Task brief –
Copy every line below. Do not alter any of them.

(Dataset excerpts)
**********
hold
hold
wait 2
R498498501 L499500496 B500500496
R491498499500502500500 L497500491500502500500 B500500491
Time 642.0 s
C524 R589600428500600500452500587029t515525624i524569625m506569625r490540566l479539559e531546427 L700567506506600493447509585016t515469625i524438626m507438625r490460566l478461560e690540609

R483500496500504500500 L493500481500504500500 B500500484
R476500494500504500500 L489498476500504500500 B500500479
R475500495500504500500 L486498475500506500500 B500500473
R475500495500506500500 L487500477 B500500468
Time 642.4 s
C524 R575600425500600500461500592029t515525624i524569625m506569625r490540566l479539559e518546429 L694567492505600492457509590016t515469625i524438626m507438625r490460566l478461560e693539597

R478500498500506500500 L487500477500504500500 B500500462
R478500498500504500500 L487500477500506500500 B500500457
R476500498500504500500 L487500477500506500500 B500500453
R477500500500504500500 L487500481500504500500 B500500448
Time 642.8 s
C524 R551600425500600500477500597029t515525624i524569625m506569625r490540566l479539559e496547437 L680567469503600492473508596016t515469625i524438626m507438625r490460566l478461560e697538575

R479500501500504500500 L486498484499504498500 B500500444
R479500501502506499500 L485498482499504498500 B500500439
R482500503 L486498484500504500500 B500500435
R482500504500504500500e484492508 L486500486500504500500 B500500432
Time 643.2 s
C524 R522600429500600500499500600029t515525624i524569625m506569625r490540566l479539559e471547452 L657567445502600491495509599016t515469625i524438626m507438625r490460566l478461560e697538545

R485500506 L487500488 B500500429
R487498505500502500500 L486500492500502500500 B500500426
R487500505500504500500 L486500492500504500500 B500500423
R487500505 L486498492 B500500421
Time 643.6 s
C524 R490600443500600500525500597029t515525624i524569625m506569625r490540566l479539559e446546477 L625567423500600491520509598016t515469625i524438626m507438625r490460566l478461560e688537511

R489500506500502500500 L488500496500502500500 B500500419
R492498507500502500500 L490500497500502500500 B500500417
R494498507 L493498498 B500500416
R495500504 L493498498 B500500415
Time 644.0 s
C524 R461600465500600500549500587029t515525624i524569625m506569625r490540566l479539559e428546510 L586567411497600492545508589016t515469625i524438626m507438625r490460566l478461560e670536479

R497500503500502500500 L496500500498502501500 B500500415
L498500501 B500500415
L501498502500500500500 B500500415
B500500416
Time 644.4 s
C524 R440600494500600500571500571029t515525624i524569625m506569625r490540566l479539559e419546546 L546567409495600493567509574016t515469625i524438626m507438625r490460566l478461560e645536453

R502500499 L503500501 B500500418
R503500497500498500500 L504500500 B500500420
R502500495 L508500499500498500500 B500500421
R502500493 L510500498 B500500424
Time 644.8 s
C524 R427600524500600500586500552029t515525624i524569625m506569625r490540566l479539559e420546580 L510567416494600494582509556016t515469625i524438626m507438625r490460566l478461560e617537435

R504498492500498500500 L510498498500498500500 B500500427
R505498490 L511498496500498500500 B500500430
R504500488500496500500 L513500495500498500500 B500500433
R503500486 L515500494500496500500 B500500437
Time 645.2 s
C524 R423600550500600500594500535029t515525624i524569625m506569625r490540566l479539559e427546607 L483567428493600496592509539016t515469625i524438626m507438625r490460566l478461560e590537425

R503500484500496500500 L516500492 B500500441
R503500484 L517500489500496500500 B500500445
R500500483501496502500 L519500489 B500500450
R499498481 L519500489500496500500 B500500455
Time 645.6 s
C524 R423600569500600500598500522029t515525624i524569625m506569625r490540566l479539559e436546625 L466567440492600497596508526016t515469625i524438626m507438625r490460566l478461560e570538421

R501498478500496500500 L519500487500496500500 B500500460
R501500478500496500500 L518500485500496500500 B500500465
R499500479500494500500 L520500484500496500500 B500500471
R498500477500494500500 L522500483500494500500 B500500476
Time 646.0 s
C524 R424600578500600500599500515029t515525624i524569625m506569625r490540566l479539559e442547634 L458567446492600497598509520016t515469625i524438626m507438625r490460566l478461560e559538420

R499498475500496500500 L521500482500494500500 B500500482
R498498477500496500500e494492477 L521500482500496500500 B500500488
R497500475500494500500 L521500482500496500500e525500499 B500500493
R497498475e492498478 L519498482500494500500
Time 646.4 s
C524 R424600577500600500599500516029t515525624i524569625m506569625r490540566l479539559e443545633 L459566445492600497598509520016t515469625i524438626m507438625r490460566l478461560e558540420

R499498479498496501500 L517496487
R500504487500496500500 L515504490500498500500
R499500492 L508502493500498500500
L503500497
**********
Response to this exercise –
hold
hold
wait 2
R498498501 L499500496 B500500496
R491498499500502500500 L497500491500502500500 B500500491
Time 642.0 s
C524 R589600428500600500452500587029t515525624i524569625m506569625r490540566l479539559e531546427 L700567506506600493447509585016t515469625i524438626m507438625r490460566l478461560e690540609

R483500496500504500500 L493500481500504500500 B500500484
R476500494500504500500 L489498476500504500500 B500500479
R475500495500504500500 L486498475500506500500 B500500473
R475500495500506500500 L487500477 B500500468
Time 642.4 s
C524 R575600425500600500461500592029t515525624i524569625m506569625r490540566l479539559e518546429 L694567492505600492457509590016t515469625i524438626m507438625r490460566l478461560e693539597

R478500498500506500500 L487500477500504500500 B500500462
R478500498500504500500 L487500477500506500500 B500500457
R476500498500504500500 L487500477500506500500 B500500453
R477500500500504500500 L487500481500504500500 B500500448
Time 642.8 s
C524 R551600425500600500477500597029t515525624i524569625m506569625r490540566l479539559e496547437 L680567469503600492473508596016t515469625i524438626m507438625r490460566l478461560e697538575

R479500501500504500500 L486498484499504498500 B500500444
R479500501502506499500 L485498482499504498500 B500500439
R482500503 L486498484500504500500 B500500435
R482500504500504500500e484492508 L486500486500504500500 B500500432
Time 643.2 s
C524 R522600429500600500499500600029t515525624i524569625m506569625r490540566l479539559e471547452 L657567445502600491495509599016t515469625i524438626m507438625r490460566l478461560e697538545

R485500506 L487500488 B500500429
R487498505500502500500 L486500492500502500500 B500500426
R487500505500504500500 L486500492500504500500 B500500423
R487500505 L486498492 B500500421
Time 643.6 s
C524 R490600443500600500525500597029t515525624i524569625m506569625r490540566l479539559e446546477 L625567423500600491520509598016t515469625i524438626m507438625r490460566l478461560e688537511

R489500506500502500500 L488500496500502500500 B500500419
R492498507500502500500 L490500497500502500500 B500500417
R494498507 L493498498 B500500416
R495500504 L493498498 B500500415
Time 644.0 s
C524 R461600465500600500549500587029t515525624i524569625m506569625r490540566l479539559e428546510 L586567411497600492545508589016t515469625i524438626m507438625r490460566l478461560e670536479

R497500503500502500500 L496500500498502501500 B500500415
L498500501 B500500415
L501498502500500500500 B500500415
B500500416
Time 644.4 s
C524 R440600494500600500571500571029t515525624i524569625m506569625r490540566l479539559e419546546 L546567409495600493567509574016t515469625i524438626m507438625r490460566l478461560e645536453

R502500499 L503500501 B500500418
R503500497500498500500 L504500500 B500500420
R502500495 L508500499500498500500 B500500421
R502500493 L510500498 B500500424
Time 644.8 s
C524 R427600524500600500586500552029t515525624i524569625m506569625r490540566l479539559e420546580 L510567416494600494582509556016t515469625i524438626m507438625r490460566l478461560e617537435

R504498492500498500500 L510498498500498500500 B500500427
R505498490 L511498496500498500500 B500500430
R504500488500496500500 L513500495500498500500 B500500433
R503500486 L515500494500496500500 B500500437
Time 645.2 s
C524 R423600550500600500594500535029t515525624i524569625m506569625r490540566l479539559e427546607 L483567428493600496592509539016t515469625i524438626m507438625r490460566l478461560e590537425

R503500484500496500500 L516500492 B500500441
R503500484 L517500489500496500500 B500500445
R500500483501496502500 L519500489 B500500450
R499498481 L519500489500496500500 B500500455
Time 645.6 s
C524 R423600569500600500598500522029t515525624i524569625m506569625r490540566l479539559e436546625 L466567440492600497596508526016t515469625i524438626m507438625r490460566l478461560e570538421

R501498478500496500500 L519500487500496500500 B500500460
R501500478500496500500 L518500485500496500500 B500500465
R499500479500494500500 L520500484500496500500 B500500471
R498500477500494500500 L522500483500494500500 B500500476
Time 646.0 s
C524 R424600578500600500599500515029t515525624i524569625m506569625r490540566l479539559e442547634 L458567446492600497598509520016t515469625i524438626m507438625r490460566l478461560e559538420

R499498475500496500500 L521500482500494500500 B500500482
R498498477500496500500e494492477 L521500482500496500500 B500500488
R497500475500494500500 L521500482500496500500e525500499 B500500493
R497498475e492498478 L519498482500494500500
Time 646.4 s
C524 R424600577500600500599500516029t515525624i524569625m506569625r490540566l479539559e443545633 L459566445492600497598509520016t515469625i524438626m507438625r490460566l478461560e558540420

R499498479498496501500 L517496487
R500504487500496500500 L515504490500498500500
R499500492 L508502493500498500500
L503500497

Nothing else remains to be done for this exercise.